I have a single transformation whose sole purpose is to drop duplicates. When using PySpark 2.x, the resulting output removes some duplicates, but not all. When using Apache Spark Java 2.x, the resulting output is as expected with all duplicates removed.
I am currently running Spark on YARN. My dataset is roughly 125 millions rows by 200 columns. It is expected that certain columns contain null values. For my use case, I do indeed have pure duplicates (reasons for this are out of scope). So far, I have tried:
- dropDuplicates(df.columns) / dropDuplicates(), PySpark -> drops some but not all duplicates
- distinct(), PySpark -> drops some but not all duplicates, different row count than 1.
- dropDuplicates([primary_key_I_created]), PySpark -> works
- dropDuplicates(dataset.columns()), Apache Spark Java -> works
I inspected the physical plans, and both method 1 and method 4 produce identical plans. They are roughly as follows:
+-HashAggregate(keys=[column_1, column_2, .... 198 more fields], functions=[], output=[column_1, column_2, ... 198 more fields]
+-Exchange hashpartitioning(column_1, column_2, ... 198 more fields)
+-HashAggregate(keys=[column_1, column_2, .... 198 more fields], functions=[], output=[column_1, column_2, ... 198 more fields]
+-FileScan parquet ....
Below is an example of a pair of rows that are duplicates that did not get dropped. I confirmed that there are no weird whitespace errors by running dropDuplicates() on JUST those two rows.

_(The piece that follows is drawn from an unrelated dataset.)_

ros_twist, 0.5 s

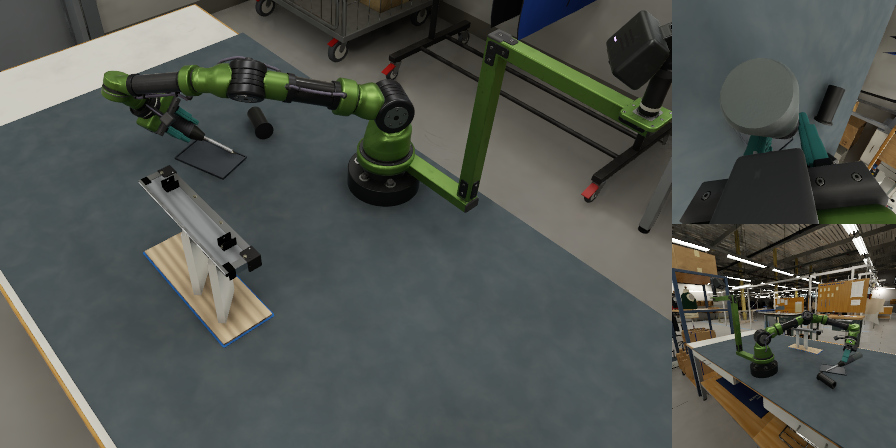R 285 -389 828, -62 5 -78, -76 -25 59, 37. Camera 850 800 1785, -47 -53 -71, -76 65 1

That run worked as expected by returning a single row.
column_1 | column_2 | column_3 | column_4 | column_5| ..... column_200
bob jones **null** **null** 200.00 30
bob jones **null** **null** 200.00 30
Is there something happening under the hood that would cause PySpark to fail, but Spark Java to succeed (apologies for my vague jargon here)? Thanks in advance.